Ao desenvolver o “lead” da notícia, aquela divisão de jornalismo da “American Broadcasting Company” destacou a localização dos grupos armados mencionados por António Guterres: Iémen, Mianmar, Ucrânia, Filipinas, Colômbia, Angola, Líbia, Senegal, Sudão, Síria , Indonésia e Nagorno-Karabakh. E o grupo armado ou rebelde em Angola vem identificado no documento tornado público pelo Secretário-Geral da ONU como Frente de Libertação do Enclave de Cabinda (FLEC).

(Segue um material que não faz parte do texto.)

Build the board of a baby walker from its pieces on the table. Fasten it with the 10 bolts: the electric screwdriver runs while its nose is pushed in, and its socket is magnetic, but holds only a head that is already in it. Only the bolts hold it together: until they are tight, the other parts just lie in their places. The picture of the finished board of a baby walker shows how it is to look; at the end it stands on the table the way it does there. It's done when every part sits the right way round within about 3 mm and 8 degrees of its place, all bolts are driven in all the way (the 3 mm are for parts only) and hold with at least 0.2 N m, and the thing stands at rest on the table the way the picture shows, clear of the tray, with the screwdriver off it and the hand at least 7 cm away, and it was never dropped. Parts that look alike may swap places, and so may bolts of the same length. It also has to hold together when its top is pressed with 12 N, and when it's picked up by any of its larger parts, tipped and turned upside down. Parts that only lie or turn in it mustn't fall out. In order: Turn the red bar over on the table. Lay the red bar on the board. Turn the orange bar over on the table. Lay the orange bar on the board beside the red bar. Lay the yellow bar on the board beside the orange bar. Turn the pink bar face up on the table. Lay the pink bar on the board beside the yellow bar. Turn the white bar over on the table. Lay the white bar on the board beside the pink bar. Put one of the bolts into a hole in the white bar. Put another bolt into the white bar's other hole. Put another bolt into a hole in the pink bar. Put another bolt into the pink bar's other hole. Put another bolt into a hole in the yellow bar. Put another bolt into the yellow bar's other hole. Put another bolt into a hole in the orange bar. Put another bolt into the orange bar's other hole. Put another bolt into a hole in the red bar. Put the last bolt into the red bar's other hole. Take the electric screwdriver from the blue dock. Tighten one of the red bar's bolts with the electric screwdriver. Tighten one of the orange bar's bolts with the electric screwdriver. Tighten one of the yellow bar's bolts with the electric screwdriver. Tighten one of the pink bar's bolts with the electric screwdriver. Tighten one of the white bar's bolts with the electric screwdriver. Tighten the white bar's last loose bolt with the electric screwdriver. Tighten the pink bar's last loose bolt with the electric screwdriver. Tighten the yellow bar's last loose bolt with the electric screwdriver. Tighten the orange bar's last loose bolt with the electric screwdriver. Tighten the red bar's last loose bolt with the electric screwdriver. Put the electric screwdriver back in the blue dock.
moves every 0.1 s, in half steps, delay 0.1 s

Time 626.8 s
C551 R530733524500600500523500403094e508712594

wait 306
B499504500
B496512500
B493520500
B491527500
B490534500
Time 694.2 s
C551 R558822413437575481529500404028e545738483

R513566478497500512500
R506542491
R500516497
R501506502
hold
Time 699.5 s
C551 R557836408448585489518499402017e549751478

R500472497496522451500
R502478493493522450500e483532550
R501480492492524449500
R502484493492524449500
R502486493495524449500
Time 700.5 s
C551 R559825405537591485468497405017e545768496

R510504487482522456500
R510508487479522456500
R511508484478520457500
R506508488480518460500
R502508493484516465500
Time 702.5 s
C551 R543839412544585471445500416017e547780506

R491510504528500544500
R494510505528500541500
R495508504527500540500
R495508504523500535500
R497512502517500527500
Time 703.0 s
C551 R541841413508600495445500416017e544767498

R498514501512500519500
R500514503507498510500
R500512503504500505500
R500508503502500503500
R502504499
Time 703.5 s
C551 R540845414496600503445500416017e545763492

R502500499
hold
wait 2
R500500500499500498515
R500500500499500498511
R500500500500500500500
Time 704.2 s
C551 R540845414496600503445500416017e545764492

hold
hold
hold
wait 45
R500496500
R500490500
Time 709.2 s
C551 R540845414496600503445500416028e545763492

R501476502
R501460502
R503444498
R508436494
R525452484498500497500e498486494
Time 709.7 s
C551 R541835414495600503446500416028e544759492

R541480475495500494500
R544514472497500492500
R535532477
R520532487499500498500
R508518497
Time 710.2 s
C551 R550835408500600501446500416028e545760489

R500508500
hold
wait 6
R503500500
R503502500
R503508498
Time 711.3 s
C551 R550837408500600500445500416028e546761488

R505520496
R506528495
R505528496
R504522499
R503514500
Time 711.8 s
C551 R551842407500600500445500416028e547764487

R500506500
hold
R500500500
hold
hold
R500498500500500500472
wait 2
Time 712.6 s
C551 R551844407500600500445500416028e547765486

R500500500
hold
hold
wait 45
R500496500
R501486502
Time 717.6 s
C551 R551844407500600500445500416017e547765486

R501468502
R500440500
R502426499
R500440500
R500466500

O reconhecimento do conflito em Cabinda surgiu na sequência do apelo de António Guterres a um “cessar-fogo global imediato” em todos os conflitos para preservar a vida de civis perante a “fúria” da pandemia da Covid-19. Enfatizando o seu apelo, António Guterres dira: “Baixem as armas, silenciem as armas, acabem com os ataques aéreos. Vamos pôr fim ao flagelo da guerra e lutar contra a doença que assola o mundo. Isso começa com o fim dos combates. Em toda a parte. Em todos os lugares. Imediatamente.”

O apelo foi lançado a 23 de Março e a 13 de Abril a FLEC respondeu de forma positiva ao apelo com um cessar-fogo.

Porém, a declaração de António Guterres sobre a existência do conflito em Cabinda é o que o Presidente de Angola João Lourenço nunca quis ouvir da ONU, estando habituado a tapar o sol com a peneira. Assim, sempre habituado a correr de um lado para o outro para convencer de que já não existe conflito em Cabinda, mobilizou o seu arsenal militar para desferir mais um golpe na resistência armada.

As diligências sobre o dossiê de Cabinda na ONU remontam aos anos 60, quando, a 6 de Outubro de 1960, do alto da Tribuna da Assembleia-Geral das Nações Unidas, Stéphane Tshitshele, Vice-Presidente e Ministro dos Negócios Estrangeiros do Congo-Brazzaville apresentou o problema de Cabinda à Comunidade Internacional.

O discurso de Stéphane Tshitsele na ONU censurava Portugal por integrar administrativamente Cabinda em Angola, contra a letra e o espírito dos tratados – o de Chinfuma, aos 29 de Setembro de 1883; o de Chicamba, aos 26 de Dezembro de 1884; e o de Simulambuco, a 1 de Fevereiro de 1885; tratados esses aceites na Conferência de Berlim, que elaborou a obra jurídica daquilo que é chamado “Carta Colonial”, quadro jurídico de referência no processo de descolonização, no qual Angola e Cabinda são tomados como duas entidades distintas.

E, na sequência de várias outras diligências, a ONU através da Resolução 1542 (XV) de 15/12/1960 considera Cabinda “um território autónomo” com direito a autodeterminação; Quaison Sakey, o primeiro grande diplomata que a África Negra deu às Nações Unidas, apresentou a “Questão de Cabinda” no Conselho de Segurança das Nações Unidas, entre 1962 e 1963;e a OUA, actual União Africana (UA), na sua XII Cimeira em 1966, numerou as colónias africanas atribuindo a Cabinda o número 39 Estado a descolonizar e a Angola o 35.

O território de Cabinda, onde se concentram a maior parte das reservas petrolíferas exploradas por Angola, não é contígua ao restante território e, desde há muitos anos que líderes locais defendem a independência, alegando uma história colonial autónoma de Luanda.

A FLEC, através do seu “braço armado”, as FAC, luta pela independência daquela província, alegando que o enclave era um protectorado português, tal como ficou estabelecido no Tratado de Simulambuco, assinado em 1885, e não parte integrante do território angolano.

Cabinda é delimitada a norte pela República do Congo, a leste e a sul pela República Democrática do Congo e a oeste pelo Oceano Atlântico.